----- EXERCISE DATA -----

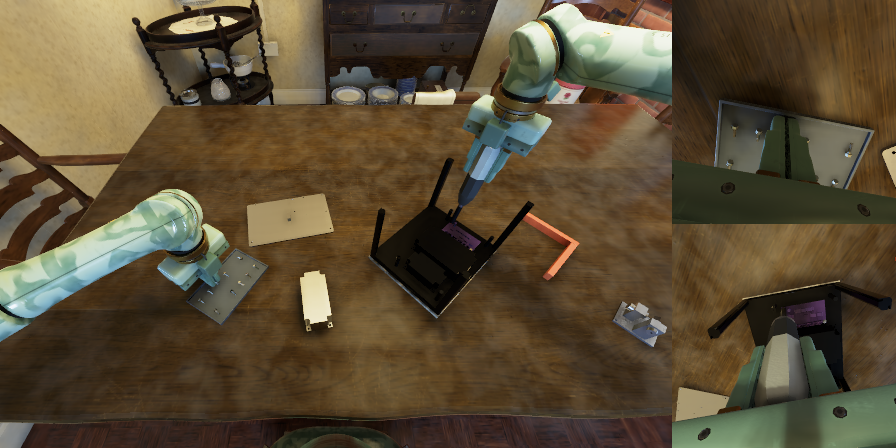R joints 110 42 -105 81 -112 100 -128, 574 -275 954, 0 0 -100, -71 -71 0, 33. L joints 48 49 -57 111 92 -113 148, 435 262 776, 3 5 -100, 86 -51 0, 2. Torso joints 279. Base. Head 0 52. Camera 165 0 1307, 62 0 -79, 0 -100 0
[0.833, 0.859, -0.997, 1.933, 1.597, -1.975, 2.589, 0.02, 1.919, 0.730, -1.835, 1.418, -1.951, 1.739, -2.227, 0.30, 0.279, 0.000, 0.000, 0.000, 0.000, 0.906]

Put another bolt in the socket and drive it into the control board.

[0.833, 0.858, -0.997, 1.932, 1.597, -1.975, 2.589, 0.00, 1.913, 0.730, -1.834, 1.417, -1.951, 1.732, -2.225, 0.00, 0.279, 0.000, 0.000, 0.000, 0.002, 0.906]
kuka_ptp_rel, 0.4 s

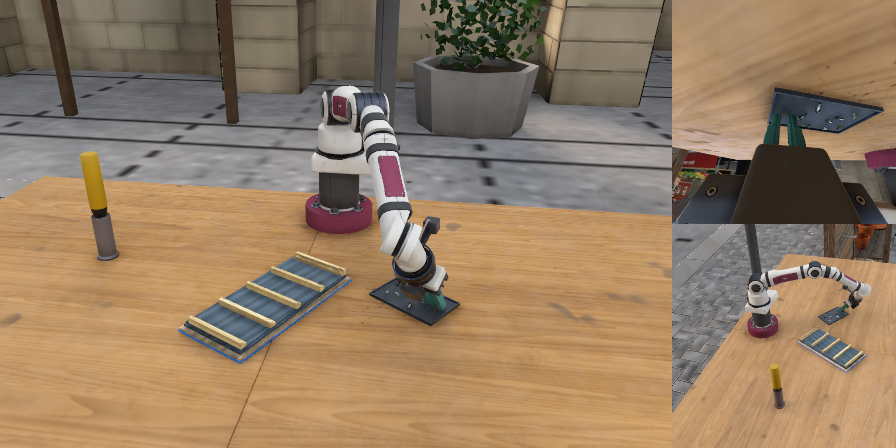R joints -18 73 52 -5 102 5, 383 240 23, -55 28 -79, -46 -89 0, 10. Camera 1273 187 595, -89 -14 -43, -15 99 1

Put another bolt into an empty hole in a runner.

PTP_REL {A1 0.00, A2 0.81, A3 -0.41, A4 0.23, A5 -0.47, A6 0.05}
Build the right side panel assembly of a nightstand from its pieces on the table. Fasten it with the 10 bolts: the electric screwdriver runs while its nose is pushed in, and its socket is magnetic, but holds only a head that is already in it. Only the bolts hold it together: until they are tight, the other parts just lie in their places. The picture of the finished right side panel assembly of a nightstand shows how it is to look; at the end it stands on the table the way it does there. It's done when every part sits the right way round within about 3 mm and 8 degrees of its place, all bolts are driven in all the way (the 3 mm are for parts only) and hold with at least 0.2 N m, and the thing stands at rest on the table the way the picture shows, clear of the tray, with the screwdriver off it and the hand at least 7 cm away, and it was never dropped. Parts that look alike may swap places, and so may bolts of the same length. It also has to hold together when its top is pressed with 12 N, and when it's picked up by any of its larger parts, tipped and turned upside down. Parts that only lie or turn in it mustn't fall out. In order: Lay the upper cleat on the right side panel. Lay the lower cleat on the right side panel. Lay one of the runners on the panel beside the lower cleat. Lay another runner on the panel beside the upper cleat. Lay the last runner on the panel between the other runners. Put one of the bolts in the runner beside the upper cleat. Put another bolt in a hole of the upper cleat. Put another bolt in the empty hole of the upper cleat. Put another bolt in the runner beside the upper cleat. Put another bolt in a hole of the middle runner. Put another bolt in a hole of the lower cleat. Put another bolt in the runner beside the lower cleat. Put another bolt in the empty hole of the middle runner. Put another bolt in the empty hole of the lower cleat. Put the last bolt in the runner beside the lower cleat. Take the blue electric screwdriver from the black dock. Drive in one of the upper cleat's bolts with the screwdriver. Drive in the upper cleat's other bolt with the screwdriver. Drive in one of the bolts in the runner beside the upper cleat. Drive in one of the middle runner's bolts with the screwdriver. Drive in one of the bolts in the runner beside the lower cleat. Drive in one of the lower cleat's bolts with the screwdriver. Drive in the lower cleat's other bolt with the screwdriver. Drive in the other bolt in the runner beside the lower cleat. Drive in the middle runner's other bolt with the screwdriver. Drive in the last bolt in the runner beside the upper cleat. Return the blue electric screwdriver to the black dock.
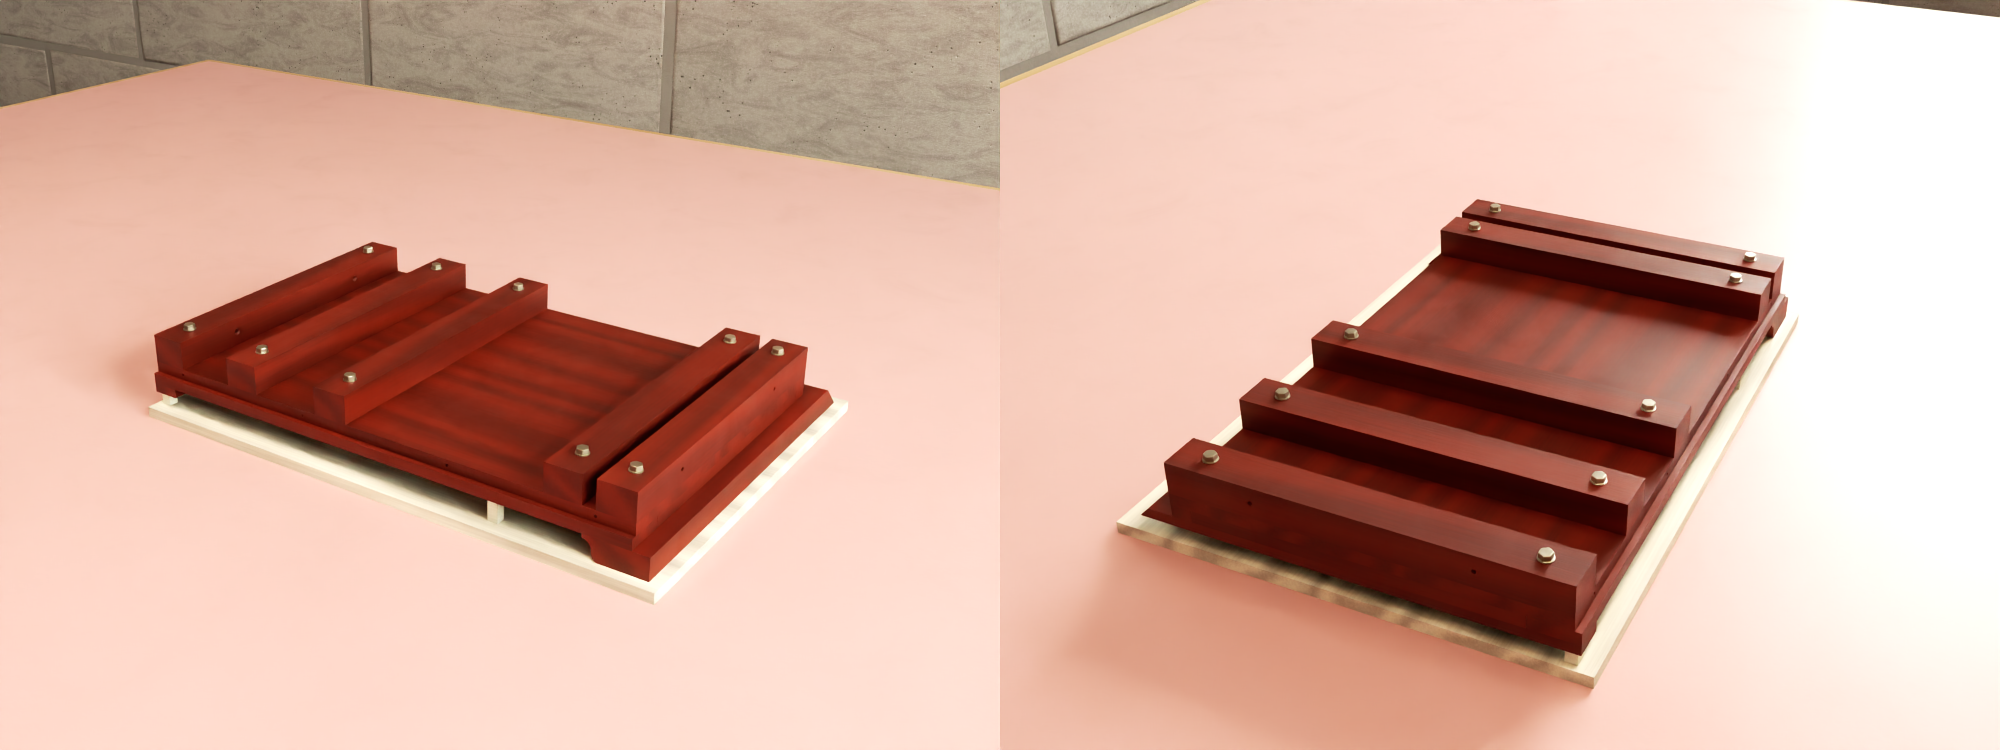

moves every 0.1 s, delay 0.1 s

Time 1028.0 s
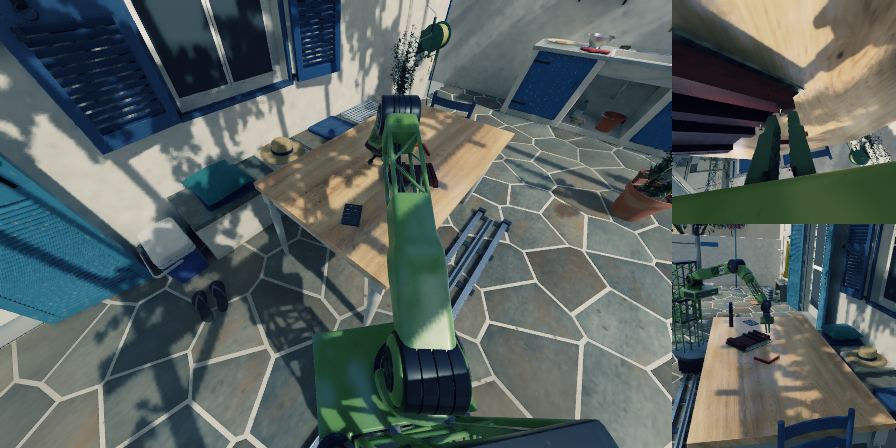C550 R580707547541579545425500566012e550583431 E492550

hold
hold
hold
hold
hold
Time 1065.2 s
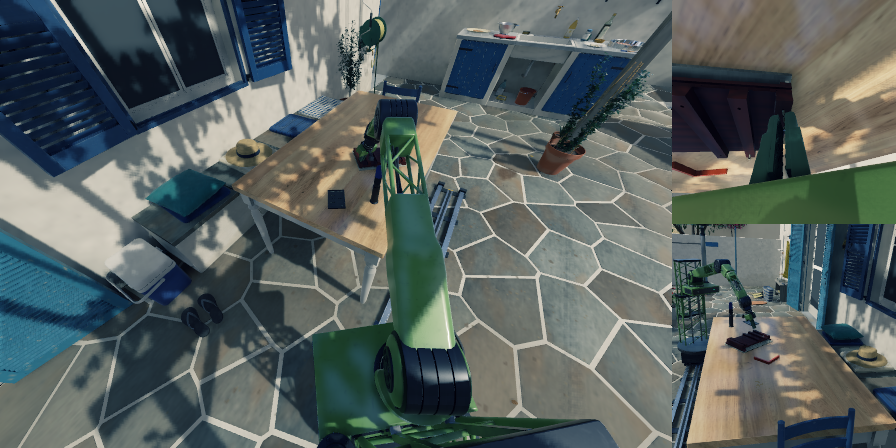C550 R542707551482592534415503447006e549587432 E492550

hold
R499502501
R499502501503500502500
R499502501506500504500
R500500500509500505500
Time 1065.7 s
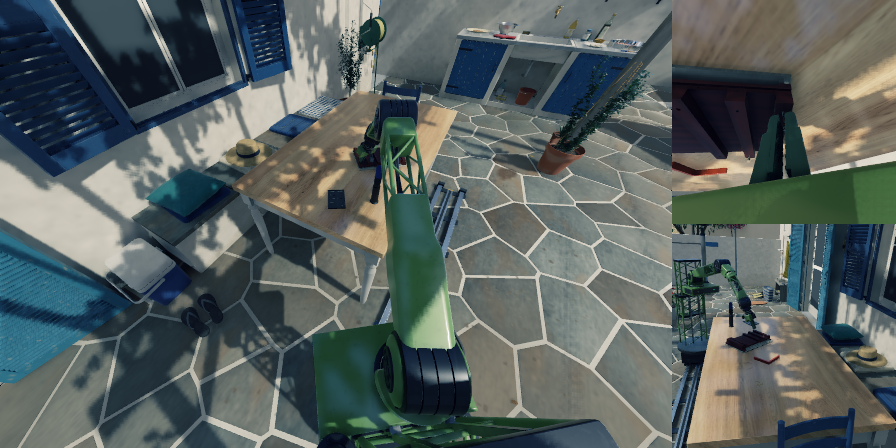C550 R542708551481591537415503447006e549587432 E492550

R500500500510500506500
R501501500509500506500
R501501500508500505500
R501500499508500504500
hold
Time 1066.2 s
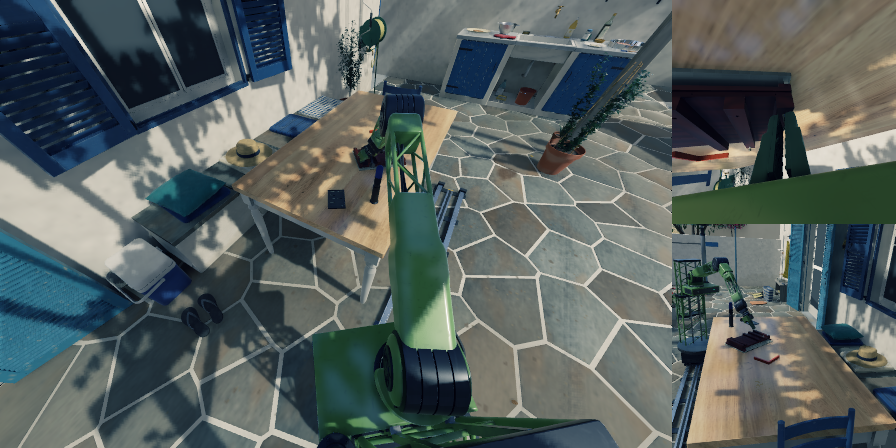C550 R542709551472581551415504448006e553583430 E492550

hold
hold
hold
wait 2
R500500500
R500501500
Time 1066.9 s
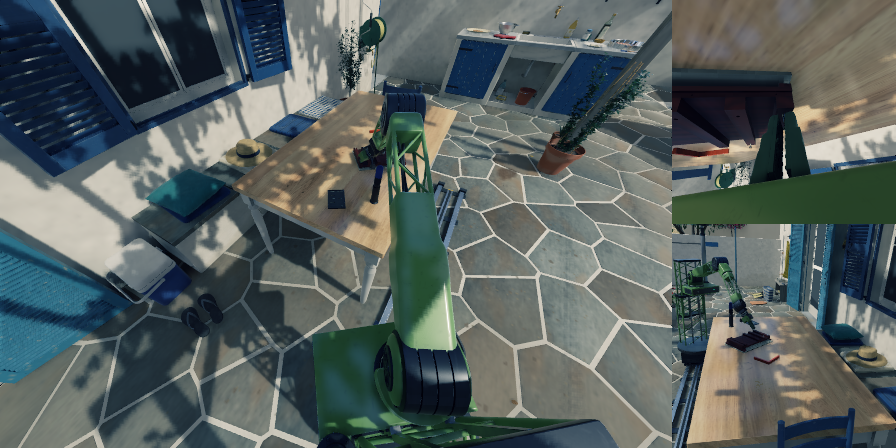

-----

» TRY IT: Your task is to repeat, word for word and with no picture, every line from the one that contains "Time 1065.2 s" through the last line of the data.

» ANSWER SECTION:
Time 1065.2 s
C550 R542707551482592534415503447006e549587432 E492550

hold
R499502501
R499502501503500502500
R499502501506500504500
R500500500509500505500
Time 1065.7 s
C550 R542708551481591537415503447006e549587432 E492550

R500500500510500506500
R501501500509500506500
R501501500508500505500
R501500499508500504500
hold
Time 1066.2 s
C550 R542709551472581551415504448006e553583430 E492550

hold
hold
hold
wait 2
R500500500
R500501500
Time 1066.9 s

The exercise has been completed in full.